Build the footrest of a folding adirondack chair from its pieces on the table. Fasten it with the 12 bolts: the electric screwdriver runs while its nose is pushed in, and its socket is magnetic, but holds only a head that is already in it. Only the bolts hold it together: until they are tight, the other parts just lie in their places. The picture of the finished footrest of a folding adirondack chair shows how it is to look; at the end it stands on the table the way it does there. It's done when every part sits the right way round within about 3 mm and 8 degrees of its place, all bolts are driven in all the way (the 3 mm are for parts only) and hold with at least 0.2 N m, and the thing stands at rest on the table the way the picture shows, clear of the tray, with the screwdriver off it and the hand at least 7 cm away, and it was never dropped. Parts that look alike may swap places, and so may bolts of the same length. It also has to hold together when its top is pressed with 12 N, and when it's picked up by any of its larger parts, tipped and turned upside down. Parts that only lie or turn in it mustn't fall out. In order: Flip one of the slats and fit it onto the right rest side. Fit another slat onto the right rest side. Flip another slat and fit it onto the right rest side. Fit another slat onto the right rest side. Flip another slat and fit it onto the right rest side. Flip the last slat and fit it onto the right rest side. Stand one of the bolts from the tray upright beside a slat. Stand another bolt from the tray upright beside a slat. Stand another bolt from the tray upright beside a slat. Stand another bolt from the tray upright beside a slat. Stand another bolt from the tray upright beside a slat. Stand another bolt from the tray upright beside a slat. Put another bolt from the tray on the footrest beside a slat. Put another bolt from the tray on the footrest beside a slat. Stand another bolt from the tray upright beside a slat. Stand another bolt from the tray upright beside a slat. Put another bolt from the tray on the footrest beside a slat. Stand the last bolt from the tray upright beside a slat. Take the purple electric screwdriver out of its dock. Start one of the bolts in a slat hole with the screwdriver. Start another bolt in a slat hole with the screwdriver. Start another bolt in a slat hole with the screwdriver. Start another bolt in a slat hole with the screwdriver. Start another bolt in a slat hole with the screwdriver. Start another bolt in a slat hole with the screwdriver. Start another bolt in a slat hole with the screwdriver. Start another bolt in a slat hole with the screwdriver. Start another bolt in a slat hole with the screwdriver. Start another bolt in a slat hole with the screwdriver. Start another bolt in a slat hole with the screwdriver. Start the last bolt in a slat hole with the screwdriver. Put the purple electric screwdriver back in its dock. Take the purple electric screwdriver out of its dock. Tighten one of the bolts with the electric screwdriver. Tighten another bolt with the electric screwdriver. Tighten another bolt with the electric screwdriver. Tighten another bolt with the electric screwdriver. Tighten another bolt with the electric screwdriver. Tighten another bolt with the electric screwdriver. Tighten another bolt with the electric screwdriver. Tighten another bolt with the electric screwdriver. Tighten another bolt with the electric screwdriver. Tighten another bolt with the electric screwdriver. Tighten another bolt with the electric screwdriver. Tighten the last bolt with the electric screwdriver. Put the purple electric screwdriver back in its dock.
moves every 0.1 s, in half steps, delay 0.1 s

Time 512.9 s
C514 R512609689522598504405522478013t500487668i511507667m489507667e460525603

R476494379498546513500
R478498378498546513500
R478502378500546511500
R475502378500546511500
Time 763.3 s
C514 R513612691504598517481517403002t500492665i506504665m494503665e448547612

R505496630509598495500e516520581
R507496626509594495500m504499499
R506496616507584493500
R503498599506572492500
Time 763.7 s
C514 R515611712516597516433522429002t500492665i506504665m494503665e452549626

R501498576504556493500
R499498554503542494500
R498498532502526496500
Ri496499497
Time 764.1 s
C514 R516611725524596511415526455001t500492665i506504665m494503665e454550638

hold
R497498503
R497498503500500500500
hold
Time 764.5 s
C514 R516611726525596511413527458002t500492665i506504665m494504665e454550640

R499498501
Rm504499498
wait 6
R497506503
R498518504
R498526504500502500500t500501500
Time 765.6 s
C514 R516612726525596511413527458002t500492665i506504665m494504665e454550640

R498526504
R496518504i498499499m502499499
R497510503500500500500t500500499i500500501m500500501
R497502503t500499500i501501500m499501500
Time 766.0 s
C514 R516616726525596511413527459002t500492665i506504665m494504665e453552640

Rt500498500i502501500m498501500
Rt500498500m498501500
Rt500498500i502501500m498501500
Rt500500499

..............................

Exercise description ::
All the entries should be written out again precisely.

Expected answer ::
Build the footrest of a folding adirondack chair from its pieces on the table. Fasten it with the 12 bolts: the electric screwdriver runs while its nose is pushed in, and its socket is magnetic, but holds only a head that is already in it. Only the bolts hold it together: until they are tight, the other parts just lie in their places. The picture of the finished footrest of a folding adirondack chair shows how it is to look; at the end it stands on the table the way it does there. It's done when every part sits the right way round within about 3 mm and 8 degrees of its place, all bolts are driven in all the way (the 3 mm are for parts only) and hold with at least 0.2 N m, and the thing stands at rest on the table the way the picture shows, clear of the tray, with the screwdriver off it and the hand at least 7 cm away, and it was never dropped. Parts that look alike may swap places, and so may bolts of the same length. It also has to hold together when its top is pressed with 12 N, and when it's picked up by any of its larger parts, tipped and turned upside down. Parts that only lie or turn in it mustn't fall out. In order: Flip one of the slats and fit it onto the right rest side. Fit another slat onto the right rest side. Flip another slat and fit it onto the right rest side. Fit another slat onto the right rest side. Flip another slat and fit it onto the right rest side. Flip the last slat and fit it onto the right rest side. Stand one of the bolts from the tray upright beside a slat. Stand another bolt from the tray upright beside a slat. Stand another bolt from the tray upright beside a slat. Stand another bolt from the tray upright beside a slat. Stand another bolt from the tray upright beside a slat. Stand another bolt from the tray upright beside a slat. Put another bolt from the tray on the footrest beside a slat. Put another bolt from the tray on the footrest beside a slat. Stand another bolt from the tray upright beside a slat. Stand another bolt from the tray upright beside a slat. Put another bolt from the tray on the footrest beside a slat. Stand the last bolt from the tray upright beside a slat. Take the purple electric screwdriver out of its dock. Start one of the bolts in a slat hole with the screwdriver. Start another bolt in a slat hole with the screwdriver. Start another bolt in a slat hole with the screwdriver. Start another bolt in a slat hole with the screwdriver. Start another bolt in a slat hole with the screwdriver. Start another bolt in a slat hole with the screwdriver. Start another bolt in a slat hole with the screwdriver. Start another bolt in a slat hole with the screwdriver. Start another bolt in a slat hole with the screwdriver. Start another bolt in a slat hole with the screwdriver. Start another bolt in a slat hole with the screwdriver. Start the last bolt in a slat hole with the screwdriver. Put the purple electric screwdriver back in its dock. Take the purple electric screwdriver out of its dock. Tighten one of the bolts with the electric screwdriver. Tighten another bolt with the electric screwdriver. Tighten another bolt with the electric screwdriver. Tighten another bolt with the electric screwdriver. Tighten another bolt with the electric screwdriver. Tighten another bolt with the electric screwdriver. Tighten another bolt with the electric screwdriver. Tighten another bolt with the electric screwdriver. Tighten another bolt with the electric screwdriver. Tighten another bolt with the electric screwdriver. Tighten another bolt with the electric screwdriver. Tighten the last bolt with the electric screwdriver. Put the purple electric screwdriver back in its dock.
moves every 0.1 s, in half steps, delay 0.1 s

Time 512.9 s
C514 R512609689522598504405522478013t500487668i511507667m489507667e460525603

R476494379498546513500
R478498378498546513500
R478502378500546511500
R475502378500546511500
Time 763.3 s
C514 R513612691504598517481517403002t500492665i506504665m494503665e448547612

R505496630509598495500e516520581
R507496626509594495500m504499499
R506496616507584493500
R503498599506572492500
Time 763.7 s
C514 R515611712516597516433522429002t500492665i506504665m494503665e452549626

R501498576504556493500
R499498554503542494500
R498498532502526496500
Ri496499497
Time 764.1 s
C514 R516611725524596511415526455001t500492665i506504665m494503665e454550638

hold
R497498503
R497498503500500500500
hold
Time 764.5 s
C514 R516611726525596511413527458002t500492665i506504665m494504665e454550640

R499498501
Rm504499498
wait 6
R497506503
R498518504
R498526504500502500500t500501500
Time 765.6 s
C514 R516612726525596511413527458002t500492665i506504665m494504665e454550640

R498526504
R496518504i498499499m502499499
R497510503500500500500t500500499i500500501m500500501
R497502503t500499500i501501500m499501500
Time 766.0 s
C514 R516616726525596511413527459002t500492665i506504665m494504665e453552640

Rt500498500i502501500m498501500
Rt500498500m498501500
Rt500498500i502501500m498501500
Rt500500499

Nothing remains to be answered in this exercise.